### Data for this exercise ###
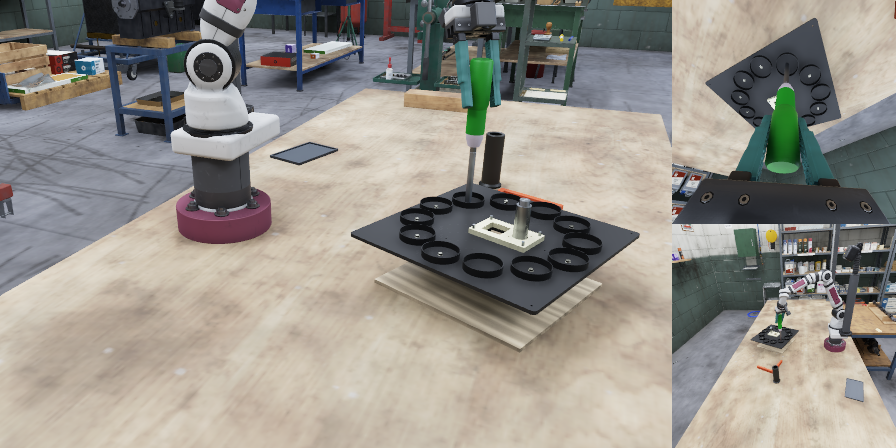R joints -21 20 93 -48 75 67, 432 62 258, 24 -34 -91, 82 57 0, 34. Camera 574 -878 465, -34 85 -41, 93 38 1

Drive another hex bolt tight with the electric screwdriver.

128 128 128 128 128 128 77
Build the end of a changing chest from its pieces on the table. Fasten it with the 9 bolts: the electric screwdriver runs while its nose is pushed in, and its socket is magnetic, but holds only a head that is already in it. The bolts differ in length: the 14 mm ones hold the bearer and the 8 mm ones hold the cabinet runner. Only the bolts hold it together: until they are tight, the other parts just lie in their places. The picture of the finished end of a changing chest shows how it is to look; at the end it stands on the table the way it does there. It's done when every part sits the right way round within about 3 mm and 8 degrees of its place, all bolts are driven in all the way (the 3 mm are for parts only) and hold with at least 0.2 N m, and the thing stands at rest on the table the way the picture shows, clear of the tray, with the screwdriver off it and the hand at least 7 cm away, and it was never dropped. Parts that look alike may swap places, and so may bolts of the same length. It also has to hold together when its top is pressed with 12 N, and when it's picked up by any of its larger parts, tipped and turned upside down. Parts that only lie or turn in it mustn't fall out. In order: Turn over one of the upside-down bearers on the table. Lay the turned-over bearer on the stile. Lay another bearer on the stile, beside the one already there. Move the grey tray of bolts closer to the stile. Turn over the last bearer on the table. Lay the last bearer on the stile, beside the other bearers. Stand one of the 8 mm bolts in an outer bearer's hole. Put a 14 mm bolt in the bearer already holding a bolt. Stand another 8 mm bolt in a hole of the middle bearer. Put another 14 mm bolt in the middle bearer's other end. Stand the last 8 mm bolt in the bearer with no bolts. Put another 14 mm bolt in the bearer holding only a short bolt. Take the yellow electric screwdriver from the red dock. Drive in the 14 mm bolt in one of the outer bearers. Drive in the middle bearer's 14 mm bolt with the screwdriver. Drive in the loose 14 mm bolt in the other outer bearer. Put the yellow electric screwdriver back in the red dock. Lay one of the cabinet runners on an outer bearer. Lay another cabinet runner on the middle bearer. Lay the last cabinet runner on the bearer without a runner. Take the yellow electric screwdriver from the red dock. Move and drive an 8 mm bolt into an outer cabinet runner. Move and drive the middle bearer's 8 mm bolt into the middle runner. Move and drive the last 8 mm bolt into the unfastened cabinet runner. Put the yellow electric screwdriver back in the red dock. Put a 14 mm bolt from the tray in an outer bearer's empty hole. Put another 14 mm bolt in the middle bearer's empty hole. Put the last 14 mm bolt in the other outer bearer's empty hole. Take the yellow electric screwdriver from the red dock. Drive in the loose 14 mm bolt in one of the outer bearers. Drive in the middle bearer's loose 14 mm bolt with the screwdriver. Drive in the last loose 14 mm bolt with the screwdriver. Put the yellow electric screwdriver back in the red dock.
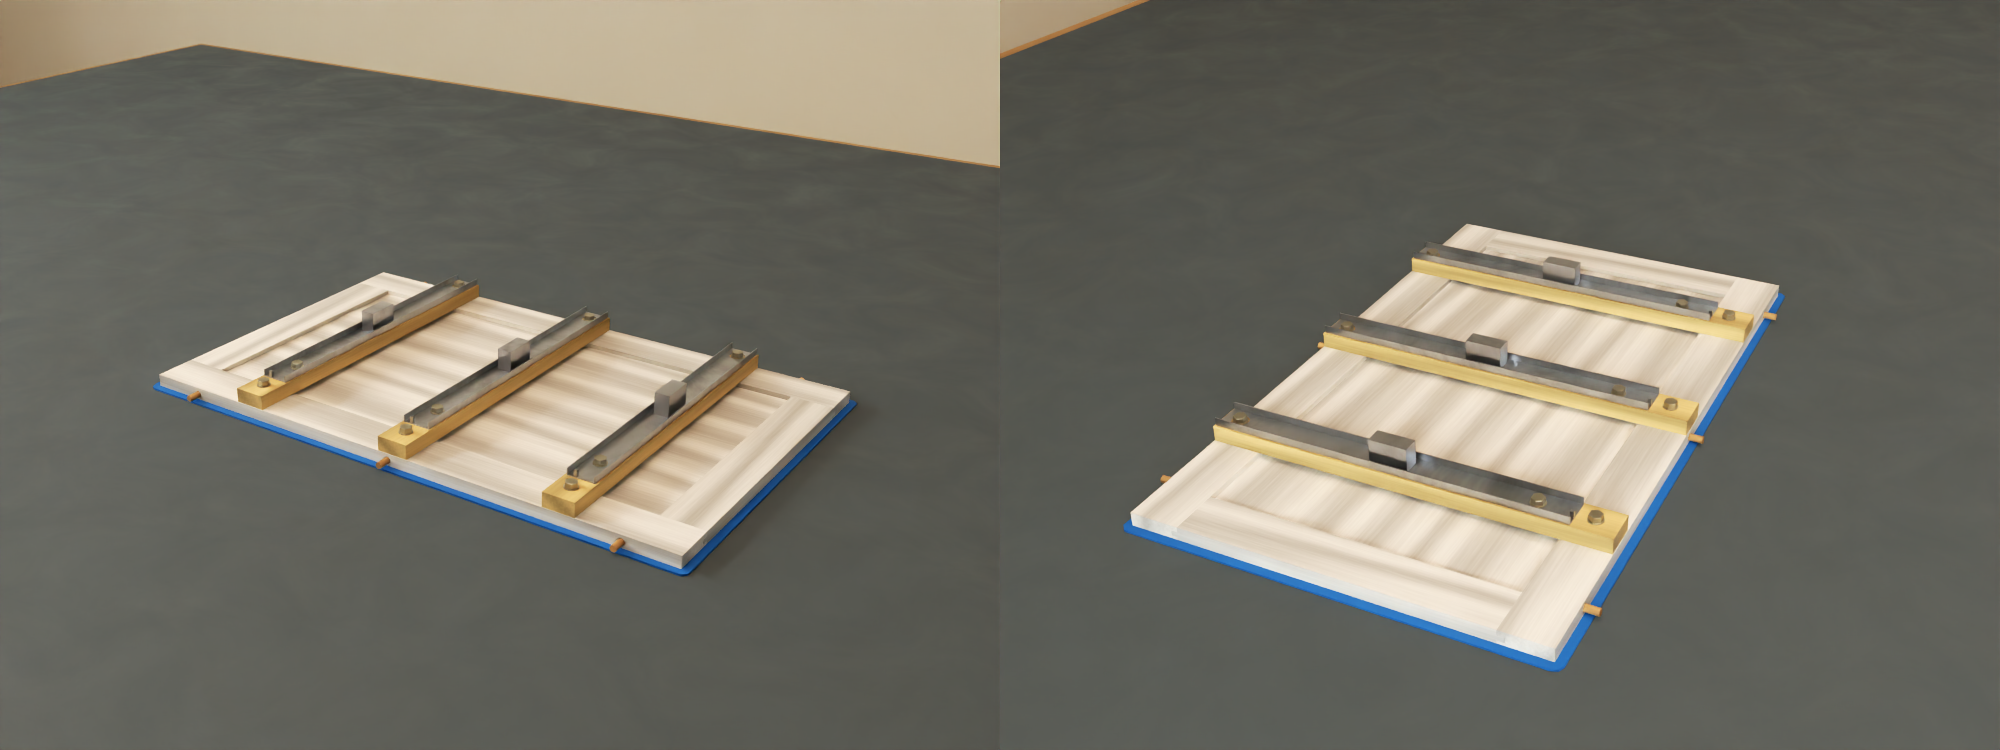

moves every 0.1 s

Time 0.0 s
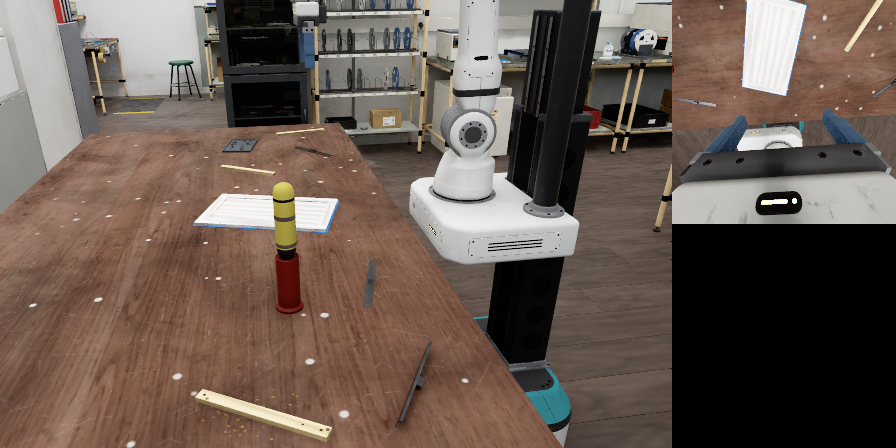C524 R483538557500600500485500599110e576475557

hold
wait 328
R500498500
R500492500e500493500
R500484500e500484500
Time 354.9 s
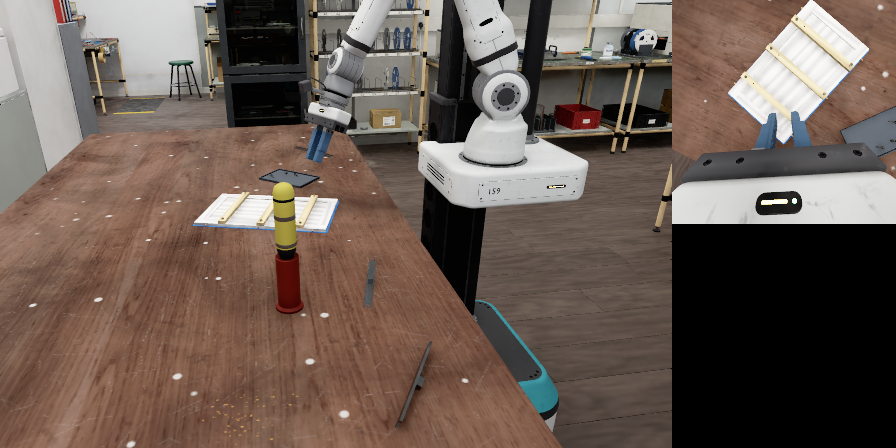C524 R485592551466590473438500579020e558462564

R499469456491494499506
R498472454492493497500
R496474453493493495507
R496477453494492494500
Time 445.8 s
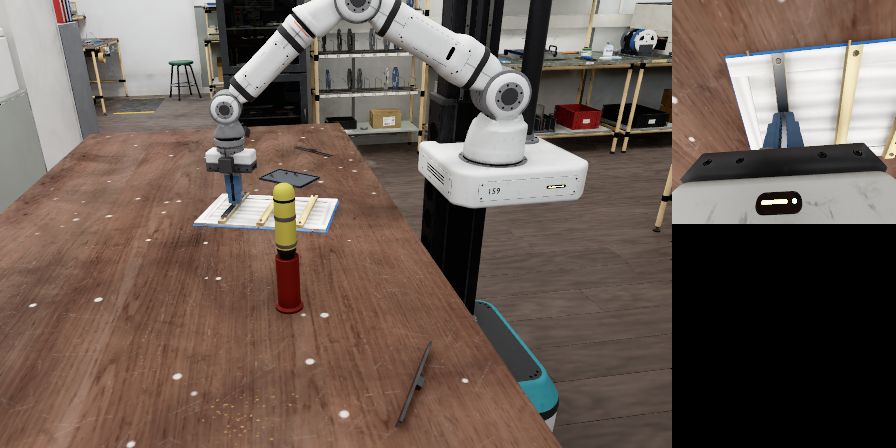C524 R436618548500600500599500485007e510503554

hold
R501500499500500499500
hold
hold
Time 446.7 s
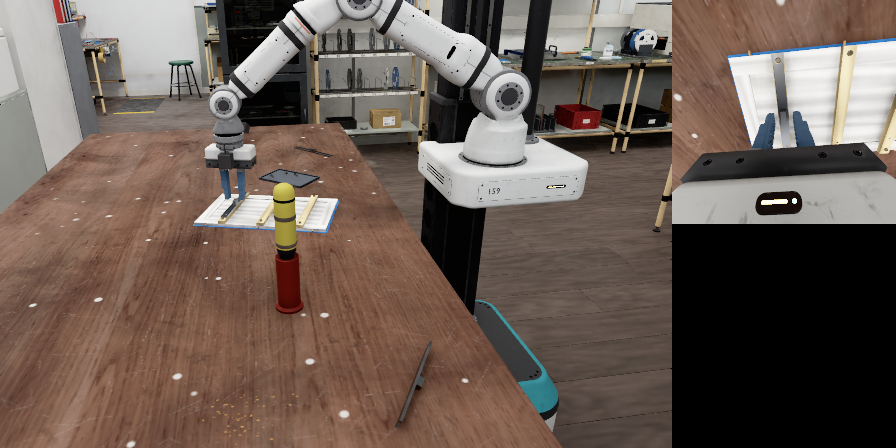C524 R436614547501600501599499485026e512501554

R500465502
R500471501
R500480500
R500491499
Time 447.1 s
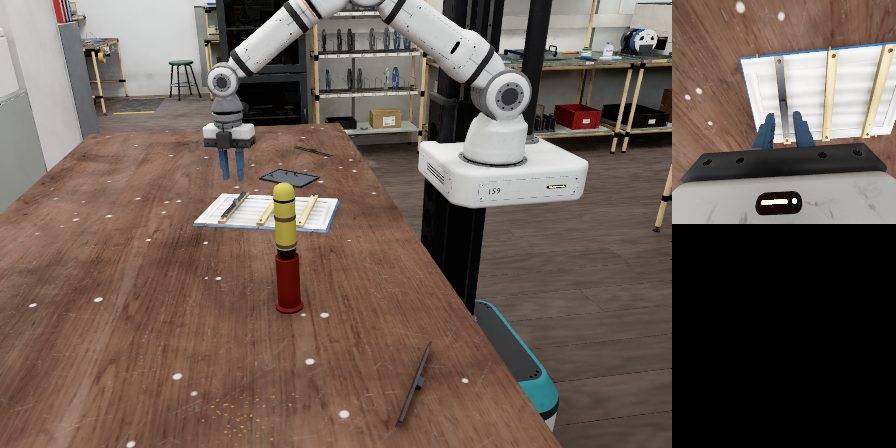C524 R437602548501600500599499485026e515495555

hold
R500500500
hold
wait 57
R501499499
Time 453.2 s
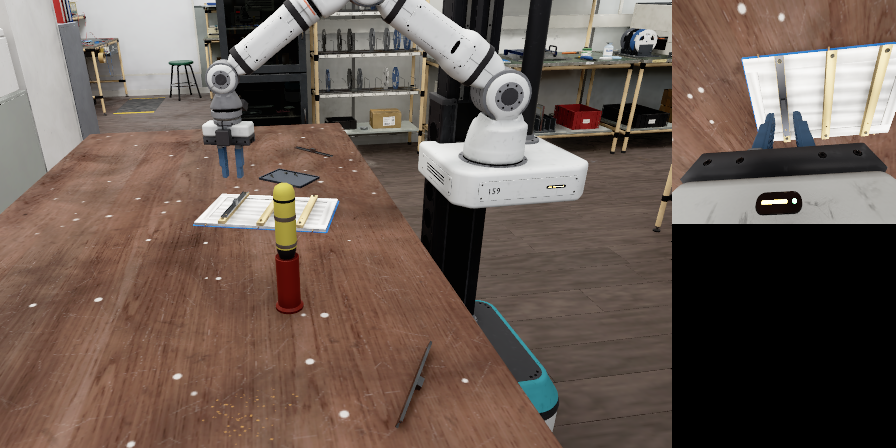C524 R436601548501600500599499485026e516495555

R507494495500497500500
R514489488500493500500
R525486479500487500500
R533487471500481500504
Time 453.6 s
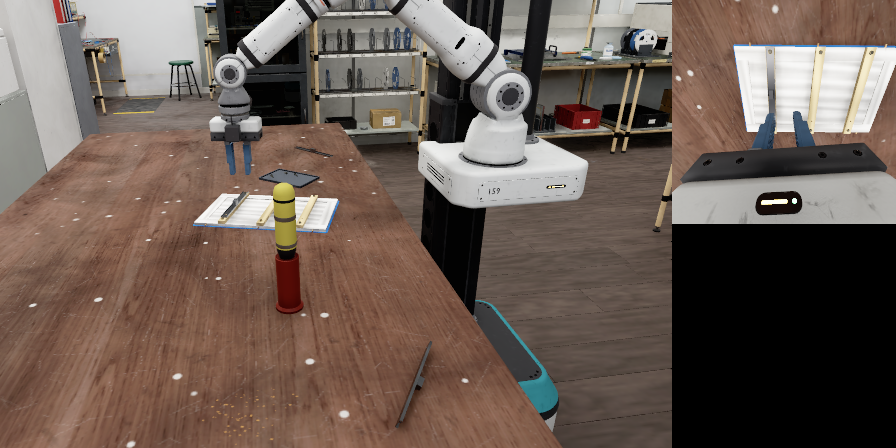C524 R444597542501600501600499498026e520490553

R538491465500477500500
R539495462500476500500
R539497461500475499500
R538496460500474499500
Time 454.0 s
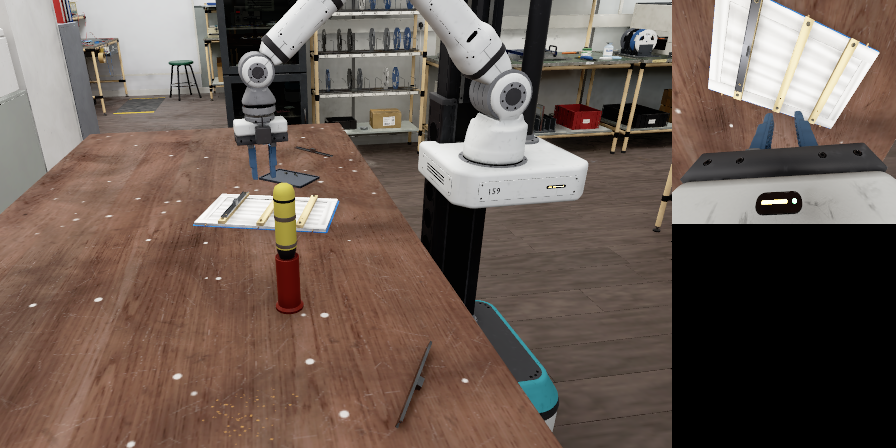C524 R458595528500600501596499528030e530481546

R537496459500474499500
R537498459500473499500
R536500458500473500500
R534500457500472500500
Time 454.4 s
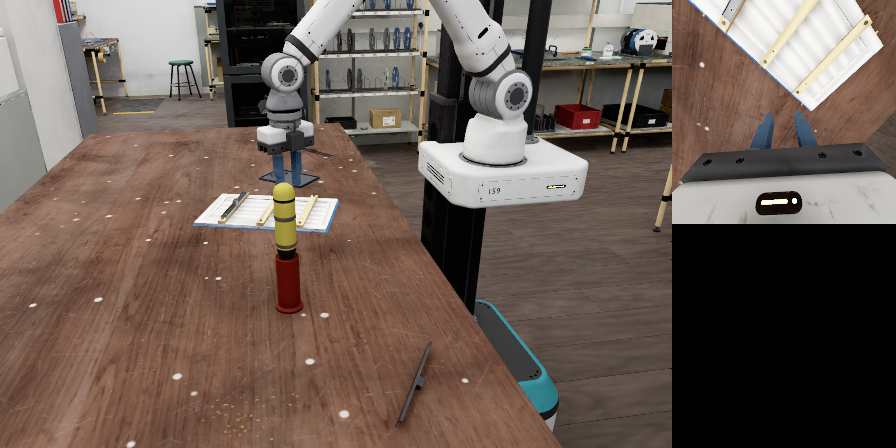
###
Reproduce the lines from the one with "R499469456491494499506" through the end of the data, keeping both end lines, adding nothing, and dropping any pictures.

R499469456491494499506
R498472454492493497500
R496474453493493495507
R496477453494492494500
Time 445.8 s
C524 R436618548500600500599500485007e510503554

hold
R501500499500500499500
hold
hold
Time 446.7 s
C524 R436614547501600501599499485026e512501554

R500465502
R500471501
R500480500
R500491499
Time 447.1 s
C524 R437602548501600500599499485026e515495555

hold
R500500500
hold
wait 57
R501499499
Time 453.2 s
C524 R436601548501600500599499485026e516495555

R507494495500497500500
R514489488500493500500
R525486479500487500500
R533487471500481500504
Time 453.6 s
C524 R444597542501600501600499498026e520490553

R538491465500477500500
R539495462500476500500
R539497461500475499500
R538496460500474499500
Time 454.0 s
C524 R458595528500600501596499528030e530481546

R537496459500474499500
R537498459500473499500
R536500458500473500500
R534500457500472500500
Time 454.4 s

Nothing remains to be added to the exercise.